Hanart TZ Gallery|Taipei Dangdai
Yeh Shih-Chiang + Yeh Wei-Li: Artistic Convergence of Two Generations
Venue|Taipei Nangang Exhibition Center, Hall 1 (4th Floor)
No. 1, Jingmao 2nd Road, Nangang District, Taipei City
Booth|D03
VIP Preview (invitation only)|2pm-5pm, Thursday, 16 January
Vernissage (by invitation or advance ticket)|5pm-9pm, Thursday, 16 January
Public Opening|
11am-6pm, Friday, 17 January
11am-6pm, Saturday, 18 January
11am-5:30pm, Sunday, 19 January
Yeh Wei-Li’s “on-site archeology” turns artistic practice into research methodology. Through imaginative engagement he breathes new life into the “historical remains” of the life and art of Yeh Shih-Chiang (1926-2012). The reconstruction of Yeh Shih-Chiang’s former home in Shuinandong into a “residence museum” will be completed in the middle of this year. It is while living in this house, located in an old gold mining village at the foot of Mt Jiufeng and looking east towards the Pacific Ocean and Guishan Island, that Yeh Shih-Chiang developed his artistic conception that was to inform his creative work in the second half of his long life. This former residence of Yeh Shih-Chiang will now become a cultural and geomantic pulse point in the northeastern corner of Taiwan.
A major new publication on the project, Yeh Shih-Chiang + Yeh Wei-Li, will be launched at the Art Fair. The transmission of artistic illumination between generations is the creative methodology Yeh Wei-li uses in exploring the cycles of history and the operating mechanisms of social change.
Yeh Shih-Chiang was born in 1926 into a scholarly family in Shaoguan, Guangdong Province, China. During his student years at the Guangzhou College of Art, Yeh was granted permission by the influential artist Gao Jianfu, then Principal of the College, to take leave from his studies and set out on an adventure to travel and sketch along the way. With the intensification and spread of China’s Civil War, Yeh was forced to abort his plans and redirect his route to Taiwan. Unexpectedly, Yeh became stranded in Taiwan at the end of the war, when travel between Taiwan and the mainland was cut off. During his first few years in Taiwan, Yeh studied art at the Taiwan Provincial Teachers’ College (now National Taiwan Normal University) in Taipei. Depressed by his isolation from his homeland, Yeh grew increasingly reclusive and secluded himself in the countryside, where he lived a simple, ascetic life, practicing Zen Buddhism, teaching and painting. Gradually Yeh planted both creative and spiritual roots for himself in Taiwan, and every aspect of his daily activities was informed by a conscious awareness of the ideal of inner cultivation shared by both the Chinese literati and Zen traditions.

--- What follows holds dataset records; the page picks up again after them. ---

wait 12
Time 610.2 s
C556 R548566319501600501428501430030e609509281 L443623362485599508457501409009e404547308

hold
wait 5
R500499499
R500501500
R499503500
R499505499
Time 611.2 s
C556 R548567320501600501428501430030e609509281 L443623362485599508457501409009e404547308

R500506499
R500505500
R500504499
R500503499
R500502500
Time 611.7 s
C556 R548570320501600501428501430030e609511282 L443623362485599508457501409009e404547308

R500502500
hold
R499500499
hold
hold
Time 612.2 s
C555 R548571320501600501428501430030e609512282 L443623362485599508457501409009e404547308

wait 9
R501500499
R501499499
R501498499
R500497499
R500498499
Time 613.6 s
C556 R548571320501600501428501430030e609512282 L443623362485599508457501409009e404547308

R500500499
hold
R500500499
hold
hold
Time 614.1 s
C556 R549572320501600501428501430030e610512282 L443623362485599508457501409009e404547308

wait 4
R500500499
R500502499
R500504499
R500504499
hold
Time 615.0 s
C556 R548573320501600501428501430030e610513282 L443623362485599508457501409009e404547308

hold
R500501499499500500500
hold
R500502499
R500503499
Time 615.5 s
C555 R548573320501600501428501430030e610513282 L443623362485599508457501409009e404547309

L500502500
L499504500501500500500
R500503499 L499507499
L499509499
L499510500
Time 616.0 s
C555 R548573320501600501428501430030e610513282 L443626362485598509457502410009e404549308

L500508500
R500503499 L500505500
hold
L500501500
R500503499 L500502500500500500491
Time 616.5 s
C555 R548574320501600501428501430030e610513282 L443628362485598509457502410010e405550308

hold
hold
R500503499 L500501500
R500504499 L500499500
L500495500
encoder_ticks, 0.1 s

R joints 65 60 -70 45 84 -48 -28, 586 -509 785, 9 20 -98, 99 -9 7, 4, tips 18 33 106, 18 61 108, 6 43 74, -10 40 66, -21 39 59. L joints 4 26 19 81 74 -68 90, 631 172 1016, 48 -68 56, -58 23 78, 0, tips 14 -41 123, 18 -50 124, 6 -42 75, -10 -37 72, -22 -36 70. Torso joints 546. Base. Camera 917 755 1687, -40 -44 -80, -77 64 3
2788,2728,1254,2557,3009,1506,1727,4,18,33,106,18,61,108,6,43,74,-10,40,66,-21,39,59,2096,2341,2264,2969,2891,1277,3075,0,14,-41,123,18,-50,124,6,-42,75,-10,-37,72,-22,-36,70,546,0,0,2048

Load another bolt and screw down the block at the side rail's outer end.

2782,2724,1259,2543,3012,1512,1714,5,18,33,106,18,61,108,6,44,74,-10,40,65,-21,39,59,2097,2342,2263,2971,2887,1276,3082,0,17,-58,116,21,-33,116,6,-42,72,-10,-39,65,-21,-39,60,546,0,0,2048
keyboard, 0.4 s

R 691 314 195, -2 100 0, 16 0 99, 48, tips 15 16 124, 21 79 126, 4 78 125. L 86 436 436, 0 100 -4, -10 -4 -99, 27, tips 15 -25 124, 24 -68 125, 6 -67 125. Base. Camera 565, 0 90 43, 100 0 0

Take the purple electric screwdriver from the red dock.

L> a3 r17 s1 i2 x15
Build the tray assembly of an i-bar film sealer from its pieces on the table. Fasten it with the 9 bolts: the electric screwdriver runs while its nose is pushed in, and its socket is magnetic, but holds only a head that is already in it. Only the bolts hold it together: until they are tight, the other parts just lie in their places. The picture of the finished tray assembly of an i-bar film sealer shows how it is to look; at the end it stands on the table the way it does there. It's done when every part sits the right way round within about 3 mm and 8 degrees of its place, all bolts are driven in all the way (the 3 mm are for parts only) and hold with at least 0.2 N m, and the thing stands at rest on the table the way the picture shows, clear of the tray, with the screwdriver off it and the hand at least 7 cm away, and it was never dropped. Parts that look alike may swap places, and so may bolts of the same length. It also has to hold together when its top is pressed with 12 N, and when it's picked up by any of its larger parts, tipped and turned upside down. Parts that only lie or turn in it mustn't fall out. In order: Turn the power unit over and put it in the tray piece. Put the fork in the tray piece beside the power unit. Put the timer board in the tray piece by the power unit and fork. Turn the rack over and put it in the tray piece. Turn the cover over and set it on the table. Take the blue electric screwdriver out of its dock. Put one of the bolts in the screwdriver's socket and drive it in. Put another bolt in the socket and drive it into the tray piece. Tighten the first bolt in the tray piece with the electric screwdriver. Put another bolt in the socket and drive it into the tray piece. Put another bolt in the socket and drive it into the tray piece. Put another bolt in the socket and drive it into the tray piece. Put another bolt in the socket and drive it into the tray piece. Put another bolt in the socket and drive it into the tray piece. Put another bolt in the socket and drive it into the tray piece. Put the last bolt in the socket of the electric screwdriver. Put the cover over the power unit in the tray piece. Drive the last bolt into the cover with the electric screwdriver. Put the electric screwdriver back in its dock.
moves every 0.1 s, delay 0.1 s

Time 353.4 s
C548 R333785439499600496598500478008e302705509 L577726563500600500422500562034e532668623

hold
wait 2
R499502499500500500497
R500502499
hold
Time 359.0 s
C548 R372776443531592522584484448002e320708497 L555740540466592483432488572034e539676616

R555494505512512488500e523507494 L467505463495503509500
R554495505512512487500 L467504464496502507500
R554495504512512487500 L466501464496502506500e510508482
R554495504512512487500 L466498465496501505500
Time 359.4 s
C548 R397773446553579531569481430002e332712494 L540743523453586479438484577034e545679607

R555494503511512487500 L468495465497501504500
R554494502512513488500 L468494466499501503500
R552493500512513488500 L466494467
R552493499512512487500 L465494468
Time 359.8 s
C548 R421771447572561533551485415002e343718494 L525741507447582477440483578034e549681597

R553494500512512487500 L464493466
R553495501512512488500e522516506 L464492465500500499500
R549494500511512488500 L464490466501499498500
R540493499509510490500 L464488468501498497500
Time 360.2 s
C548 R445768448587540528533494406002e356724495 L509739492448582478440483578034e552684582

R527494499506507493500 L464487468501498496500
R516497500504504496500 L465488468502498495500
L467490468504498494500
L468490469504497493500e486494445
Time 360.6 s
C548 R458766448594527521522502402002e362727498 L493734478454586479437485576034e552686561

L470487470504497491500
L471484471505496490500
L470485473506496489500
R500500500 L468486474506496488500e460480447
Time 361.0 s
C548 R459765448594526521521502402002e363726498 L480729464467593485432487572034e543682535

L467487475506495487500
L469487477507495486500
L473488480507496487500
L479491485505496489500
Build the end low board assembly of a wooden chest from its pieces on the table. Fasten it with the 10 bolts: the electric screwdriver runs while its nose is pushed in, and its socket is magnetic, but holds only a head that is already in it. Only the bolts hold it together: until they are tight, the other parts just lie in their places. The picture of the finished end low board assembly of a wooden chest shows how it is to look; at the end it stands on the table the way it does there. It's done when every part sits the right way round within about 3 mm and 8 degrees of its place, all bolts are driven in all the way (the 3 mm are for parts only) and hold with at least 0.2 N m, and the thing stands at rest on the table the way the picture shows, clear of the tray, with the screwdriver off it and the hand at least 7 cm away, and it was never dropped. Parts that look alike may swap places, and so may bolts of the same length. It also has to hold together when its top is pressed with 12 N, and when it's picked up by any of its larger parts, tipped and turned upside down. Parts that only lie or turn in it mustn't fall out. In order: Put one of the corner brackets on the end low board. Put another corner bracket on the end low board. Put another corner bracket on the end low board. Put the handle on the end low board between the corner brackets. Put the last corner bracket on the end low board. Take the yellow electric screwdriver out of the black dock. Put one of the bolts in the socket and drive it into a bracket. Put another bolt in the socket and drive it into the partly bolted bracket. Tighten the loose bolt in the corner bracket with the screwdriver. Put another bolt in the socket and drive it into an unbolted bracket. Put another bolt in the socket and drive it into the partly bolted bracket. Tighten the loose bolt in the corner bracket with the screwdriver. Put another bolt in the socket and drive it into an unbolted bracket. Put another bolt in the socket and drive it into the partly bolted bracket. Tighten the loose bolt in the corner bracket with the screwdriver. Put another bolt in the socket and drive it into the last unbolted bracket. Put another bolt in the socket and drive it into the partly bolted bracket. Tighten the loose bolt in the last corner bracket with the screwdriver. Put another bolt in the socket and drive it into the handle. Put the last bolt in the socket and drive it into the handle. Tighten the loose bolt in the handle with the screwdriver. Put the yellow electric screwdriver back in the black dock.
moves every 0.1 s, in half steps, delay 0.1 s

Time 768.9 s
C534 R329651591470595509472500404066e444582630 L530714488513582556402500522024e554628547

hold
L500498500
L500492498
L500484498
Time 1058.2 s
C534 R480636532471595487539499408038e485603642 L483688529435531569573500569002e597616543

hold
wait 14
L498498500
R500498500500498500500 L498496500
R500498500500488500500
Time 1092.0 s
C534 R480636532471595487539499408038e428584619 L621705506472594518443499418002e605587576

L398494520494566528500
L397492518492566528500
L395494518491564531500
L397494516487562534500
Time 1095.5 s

Contemporary artist Yeh Wei-Li was born in Taiwan in 1971. Since 2015, he has been engaged in a process of gradually and painstakingly excavating the history and environments of Yeh Shih-Chiang’s life as a means of understanding the personal and creative archaeology of the artist himself. His journey has taken him from Yeh Shih-Chiang’s abandoned residence in the remote village of Wan Tong in Xindian County to the master’s former home in the northeastern seacoast town of Shuinandong, on a path to unearth and re-examine the traces of Yeh Shih-Chiang’s world. Yeh Wei-Li’s series of photographic works taken over this period reveals a process akin to preparing and plowing the soil, planting the seeds and waiting patiently for them to grow, without expectation, until suddenly a new kind of illumination appears. In 2019 Yeh Wei-Li began to build wooden frames for Yeh Shih-Chiang’s oil paintings, as an act of homage to the master and a way of creating new possible perspectives through which to approach his works.